Demand for frozen seafood is growing rapidly in Russia backed by health claims on packs, but the dominance of selling from loose remains a big challenge, reports Angela Drujinina.
Russian producer Ledovo has just launched a range of pre-packed frozen seafood under the Salmon brand, including Mix Exotica and Peeled Crawfish Tail products.
Ledovo will supply 320 tons of products in the first three months to be sold in the biggest Moscow supermarkets, in packs of 250, 450 and 900g.
Russia's market for frozen seafood products is growing quickly. In 2005 predicted volume is set to be worth US$1bn, while the market is rising by 20-40 per cent every year. The leading products are cold-water shrimp in the medium and above medium price ranges.
Ledovo said it wanted to draw consumers' attention to seafood products by making them more accessible, particularly those considered as exotic by many Russian families.
However, the market for packaged, frozen seafood remains significantly behind that products sold loose (weighed-out) and market share has even slipped in some places.
For example, last year weighed-out shrimps had an 80 per cent share of the market compared to a 50-50 split between loose and pre-packed in 2002.
Buying products loose also suits all parties: suppliers and retailers have big sales, while the consumer buys a product of a good quality at affordable prices.
Ledovo acknowledged the problem but was adamant that packaged seafood had strong potential. The firm said it would use health claims on packs to lure Russia's increasingly health-conscious consumers.
"Pink shrimps are a rich source of amino acids, vitamin â12 and vitamins A, E and D. Crawfish is an ecologically clean product, which is especially appreciated for its proteins," said Ilya Pershin, Ledovo marketing director.
"Our seafood cocktail, Mix Exotica, is unique on the Russian market. We consider that shrimps and crawfish tails are a wonderful gourmet mix for a consumer who values his/her time and health. We are confident this will be a hit of the season."

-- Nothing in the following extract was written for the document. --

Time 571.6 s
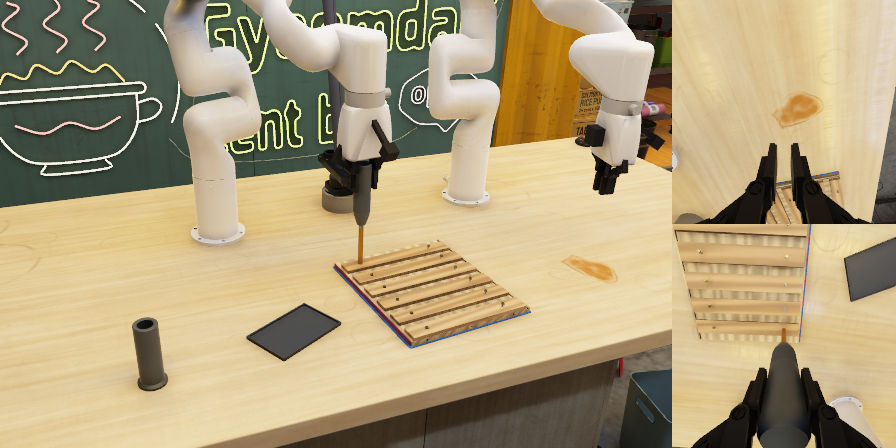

Frozen food generally is also gaining credence in Russia. "Three or four years ago, people only bought frozen products irregularly," said Tatyana Matiushina, vice-director of Market marketing agency.
"Now we can talk about the fact that there is a group of frozen products consumers, who regularly consume frozen vegetables, mushrooms and seafood."
Ledovo, founded 10 years ago, has tapped in to this market well, and was a leading Russian manufacturer of frozen vegetables, mushrooms and berries in 2004.
The company manufactures about 30 tons of frozen products and 3000 conditional cans of preservatives every day. Total production volume manufactured and sold in 2004 was about 8000 tons.
Different Ledovo products have the following share of their respective Russian markets: preservatives - 90 per cent; shrimps - 35 per cent; peeled sea delicacies - 25 per cent; frozen field mushrooms - 11 per cent; delicacy rice mixture - eight per cent.